Vidas ao Vento: vale a pena assistir? | Cinematecando

Posted On 03/01/2017 By In Filmes

Vidas ao Vento: vale a pena assistir?

A Netflix está sempre renovando a sua lista de filmes e séries e, bem no primeiro mês do ano, o serviço de streaming disponibilizou o longa Vidas ao Vento, animação de Hayao Miyazaki, que anunciou a sua aposentadoria após o lançamento do filme em 2013. Para os que não se recordam, Miyazaki é o criador de grandes animações como A Viagem de Chihiro (2001), Meu Amigo Totoro (1988), o Castelo Animado (2004), etc. Há quem diga que Hayao Miyazaki não fechou a sua carreira com chave de ouro e que o filme não passa perto de suas outras animações, mas a verdade é que Vidas ao Vento deixa de lado os elementos fantásticos usados nas obras anteriores por ser uma cinebiografia.

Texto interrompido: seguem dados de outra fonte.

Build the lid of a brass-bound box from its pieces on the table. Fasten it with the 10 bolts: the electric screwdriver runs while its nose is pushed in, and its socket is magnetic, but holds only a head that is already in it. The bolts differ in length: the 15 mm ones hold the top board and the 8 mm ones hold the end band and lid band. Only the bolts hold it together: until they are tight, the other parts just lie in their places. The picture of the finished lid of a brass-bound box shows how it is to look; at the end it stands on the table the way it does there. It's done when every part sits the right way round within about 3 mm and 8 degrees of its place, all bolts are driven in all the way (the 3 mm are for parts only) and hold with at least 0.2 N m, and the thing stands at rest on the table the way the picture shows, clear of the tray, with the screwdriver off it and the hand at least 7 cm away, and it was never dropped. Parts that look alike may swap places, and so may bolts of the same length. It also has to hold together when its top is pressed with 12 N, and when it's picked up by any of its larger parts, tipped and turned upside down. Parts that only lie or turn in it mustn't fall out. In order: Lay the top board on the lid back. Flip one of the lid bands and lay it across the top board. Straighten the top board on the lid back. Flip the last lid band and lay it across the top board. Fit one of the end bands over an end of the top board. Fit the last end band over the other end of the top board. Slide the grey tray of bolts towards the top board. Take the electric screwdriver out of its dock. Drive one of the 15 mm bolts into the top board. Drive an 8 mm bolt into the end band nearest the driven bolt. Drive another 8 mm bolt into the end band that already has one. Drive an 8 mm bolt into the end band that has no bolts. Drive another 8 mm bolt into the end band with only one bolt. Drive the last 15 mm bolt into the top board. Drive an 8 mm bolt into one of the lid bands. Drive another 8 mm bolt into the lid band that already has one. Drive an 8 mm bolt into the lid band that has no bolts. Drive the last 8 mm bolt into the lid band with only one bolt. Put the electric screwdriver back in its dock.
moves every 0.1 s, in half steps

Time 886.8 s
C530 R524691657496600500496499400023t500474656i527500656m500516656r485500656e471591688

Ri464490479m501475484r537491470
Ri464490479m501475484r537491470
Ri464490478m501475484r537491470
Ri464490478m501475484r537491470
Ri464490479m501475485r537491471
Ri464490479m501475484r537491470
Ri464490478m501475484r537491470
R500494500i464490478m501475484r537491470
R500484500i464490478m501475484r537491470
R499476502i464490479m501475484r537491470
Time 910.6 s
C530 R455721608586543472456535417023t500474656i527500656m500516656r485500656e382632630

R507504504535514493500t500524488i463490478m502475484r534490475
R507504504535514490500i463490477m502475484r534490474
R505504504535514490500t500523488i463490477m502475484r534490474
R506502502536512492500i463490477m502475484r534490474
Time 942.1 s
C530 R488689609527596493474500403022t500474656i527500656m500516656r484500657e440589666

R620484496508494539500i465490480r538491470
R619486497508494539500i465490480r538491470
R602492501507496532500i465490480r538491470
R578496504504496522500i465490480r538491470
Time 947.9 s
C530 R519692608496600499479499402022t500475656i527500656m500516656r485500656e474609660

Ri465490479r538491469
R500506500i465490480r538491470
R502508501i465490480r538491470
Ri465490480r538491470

Vidas ao Vento acompanha a trajetória de Jiro Horikoshi, um designer e engenheiro japonês, conhecido por criar o avião de combate mais potente e mortífero da Segunda Guerra Mundial: o Mitsubishi A6M Zero. No início do filme, descobrimos que o fascínio de Jiro por desenhar e criar um avião se dá pelo fato de ele nunca conseguir se tornar um piloto devido a sua miopia. Então, após sonhar com Giovanni Caproni, um engenheiro aeronáutico italiano, o personagem decide que projetar um avião e fazê-lo voar é a sua nova meta de vida. Toda essa história, que se passa em um momento tenso e sombrio, é mesclada com o romance entre Jiro e Naoko. Mesmo que o amor entre os personagens convença, as cenas românticas não funcionam muito bem como escapismo: a animação trata de um tema pesado, que ronda o personagem a todo o momento.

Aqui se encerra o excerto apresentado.